14.12.2020 Gemeinsames Yoga-Projekt der Marburger Indologie und der Londoner SOAS

Copyright: Hatha Yoga Project

Die Marburger Indologie hat zusammen mit der Abteilung für Indologie an der Londoner School of Oriental and African Studies den Zuschlag für ein "UK-German Project" erhalten, welches gemeinsam vom britischen Arts and Humanities Research Council (AHRC) und der Deutschen Forschungsgemeinschaft (DFG) finanziert wird. Von Januar 2021 an wird an beiden Standorten ein Team von fünf Forscherinnen und Forschern unter der Leitung von James Mallinson und Jürgen Hanneder ein Schlüsselwerk des Haṭha-Yoga erforschen. Die Haṭha(yoga)pradīpikā ist der vielleicht einflußreichste Text des "körperlichen" Yoga, der in den letzten zwei Dekaden als globale Bewegung ein schier unglaubliches Wachstum vollzog. Ob man nun die wirtschaftlichen Daten betrachtet – die Branche setzt jedes Jahr viele Milliarden Euro um –, oder das Phänomen des Kulturkontaktes – in keinem Gebiet ist der Einfluß indischer Kultur auf die Welt vermutlich größer –, es handelt sich um eine spektakuläre Entwicklung, deren Erforschung mit London als Gravitationszentrum in den letzten Jahren erheblich an Fahrt aufgenommen hat.

Die Begleitumstände dieser globalen Bewegung zu untersuchen, ist eine soziologische, religionswissenschaftliche und angesichts der indischen Kulturpolitik auch politologische Aufgabe. Wie die indischen Ansprüche an das copyright für den Yoga zeigen, fehlte der Forschung aber lange eine klare Vorstellung von der historischen Entwicklung des körperlichen Yoga. War er so alt wie die Yoga-Bewegung oder gar die Esoterik dachte, oder war er im Gegenteil vor allem eine Erfindung der späten Kolonialzeit? Erst durch die jüngsten Forschungen in London läßt sich mit Hilfe neuer Quellen die Entwicklung des Haṭha-Yoga genauer nachzeichnen.

Trotz des großen Erfolgs dieser Studien, fehlte in diesem Mosaik bisher noch ein wichtiges Segment:
die Haṭhapradīpikā, ein Text, der zwar oft als normativ für die weitere Entwicklung des Yoga bis in die Moderne angesehen wird, hinter dem sich aber mehrere Versionen recht unterschiedlicher Länge verstecken. Der Text ist – angesichts seiner Popularität nicht verwunderlich – in einer großen Zahl an Handschriften überliefert, deren Details einiges über die Rezeptionsgeschichte und Entwicklungsdynamik einer mittelalterlichen Bewegung auf dem Weg in die Neuzeit verraten kann. Gedruckt ist allerdings nur ein Ausschnitt aus dieser Vielfalt. Das Projekt hat es sich zur Aufgabe gemacht, die Haṭhapradīpikā in allen Versionen zu erschließen, also die Originaltexte kritisch zu edieren, zu übersetzen und zu kommentieren.

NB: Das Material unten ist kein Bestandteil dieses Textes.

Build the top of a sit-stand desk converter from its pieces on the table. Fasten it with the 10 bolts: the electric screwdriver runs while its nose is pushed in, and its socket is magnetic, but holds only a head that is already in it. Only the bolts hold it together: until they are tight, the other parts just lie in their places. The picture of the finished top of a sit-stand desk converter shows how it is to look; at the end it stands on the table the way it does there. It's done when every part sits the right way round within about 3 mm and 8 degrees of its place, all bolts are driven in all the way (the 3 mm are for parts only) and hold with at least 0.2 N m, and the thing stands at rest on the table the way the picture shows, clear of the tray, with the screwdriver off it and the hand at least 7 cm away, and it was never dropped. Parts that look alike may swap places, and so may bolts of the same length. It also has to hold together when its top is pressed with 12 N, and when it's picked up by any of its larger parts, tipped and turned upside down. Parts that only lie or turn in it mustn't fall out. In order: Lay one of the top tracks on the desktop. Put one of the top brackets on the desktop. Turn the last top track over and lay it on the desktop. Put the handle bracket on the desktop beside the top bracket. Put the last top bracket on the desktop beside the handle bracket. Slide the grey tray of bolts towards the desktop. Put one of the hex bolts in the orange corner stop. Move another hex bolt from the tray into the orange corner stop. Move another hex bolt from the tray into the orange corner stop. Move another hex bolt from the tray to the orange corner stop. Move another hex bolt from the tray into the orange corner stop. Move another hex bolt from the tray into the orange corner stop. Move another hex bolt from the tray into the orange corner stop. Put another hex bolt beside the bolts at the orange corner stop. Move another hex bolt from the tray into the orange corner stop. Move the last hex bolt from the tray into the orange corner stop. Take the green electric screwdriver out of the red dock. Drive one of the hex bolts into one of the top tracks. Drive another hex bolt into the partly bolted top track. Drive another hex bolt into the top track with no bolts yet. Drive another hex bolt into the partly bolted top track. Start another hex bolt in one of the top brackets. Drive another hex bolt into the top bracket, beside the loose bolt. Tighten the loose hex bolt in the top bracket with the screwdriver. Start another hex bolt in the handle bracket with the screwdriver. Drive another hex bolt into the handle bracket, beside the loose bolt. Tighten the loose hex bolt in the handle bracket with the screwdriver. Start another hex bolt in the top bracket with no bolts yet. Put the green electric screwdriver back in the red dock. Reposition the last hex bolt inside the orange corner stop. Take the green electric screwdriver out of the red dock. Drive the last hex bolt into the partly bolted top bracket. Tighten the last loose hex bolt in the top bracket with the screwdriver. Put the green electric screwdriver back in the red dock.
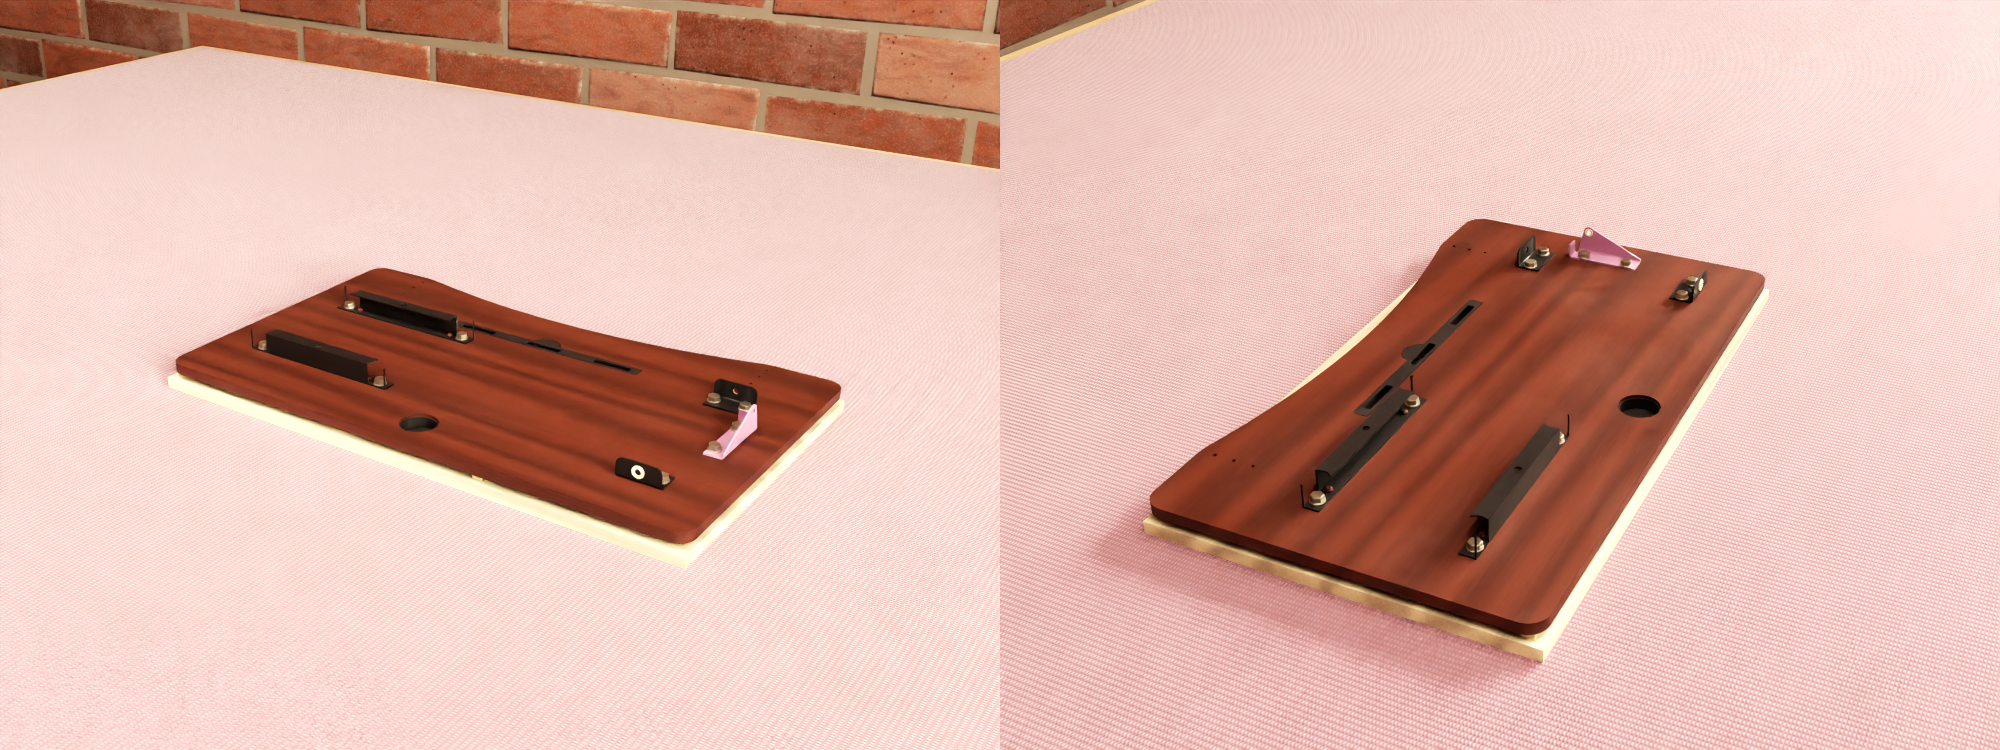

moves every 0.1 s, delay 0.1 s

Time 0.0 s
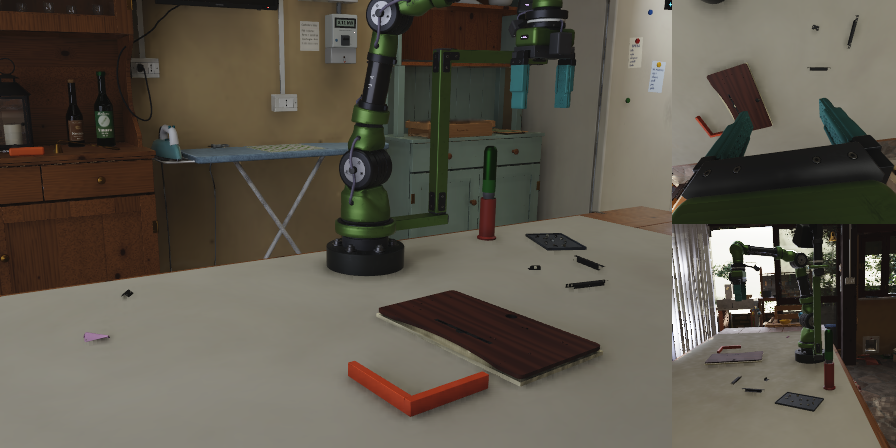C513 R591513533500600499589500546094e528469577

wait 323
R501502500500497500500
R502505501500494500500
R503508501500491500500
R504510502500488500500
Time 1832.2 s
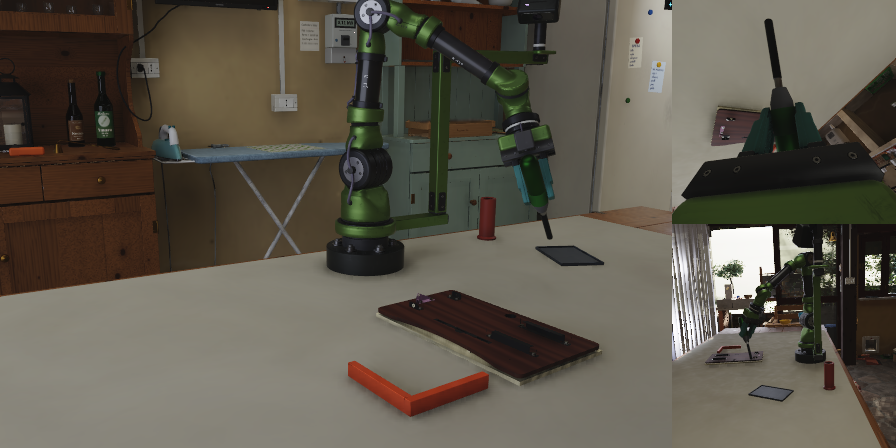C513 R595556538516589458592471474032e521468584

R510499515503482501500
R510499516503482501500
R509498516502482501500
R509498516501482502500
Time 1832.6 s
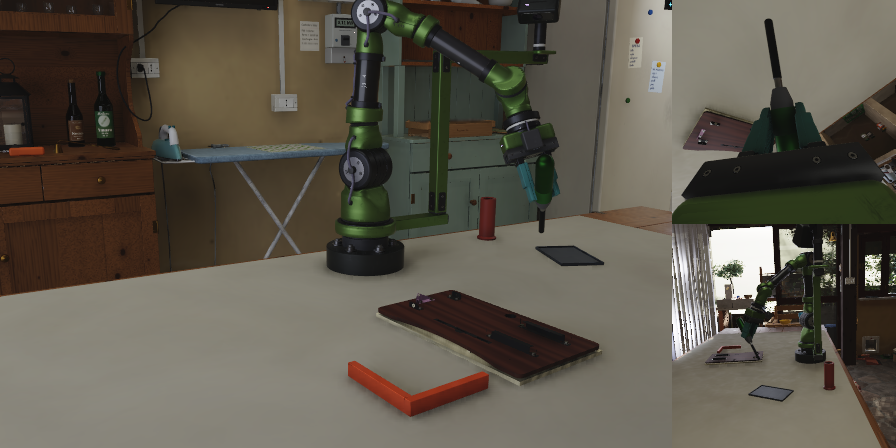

Während die Londoner Gruppe seit längerem das internationale Zentrum der Yoga-Forschung darstellt, wird Marburg seine in vielen Projekten erprobte editionswissenschaftliche Expertise einbringen. Für den Leiter des Fachgebietes Indologie an der Philipps-Universität verbindet sich mit der Kooperation eine längerfristige Erweiterung der Forschungsschwerpunkte, die bisher vor allem in der kaschmirischen Sanskritliteratur liegen, um die Erforschung der vielfältigen Ausprägungen des Yoga. Die Kooperation, die von den ehemaligen Studienkollegen Mallinson und Hanneder geleitet wird, ist zugleich ein Zeichen für die englisch-deutsche Forschungskooperation, die in der Indologie in Deutschland seit ihrer Gründung praktiziert wurde, und die sich auch durch eine vorübergehende Beeinträchtigung durch die Politik nicht beirren läßt.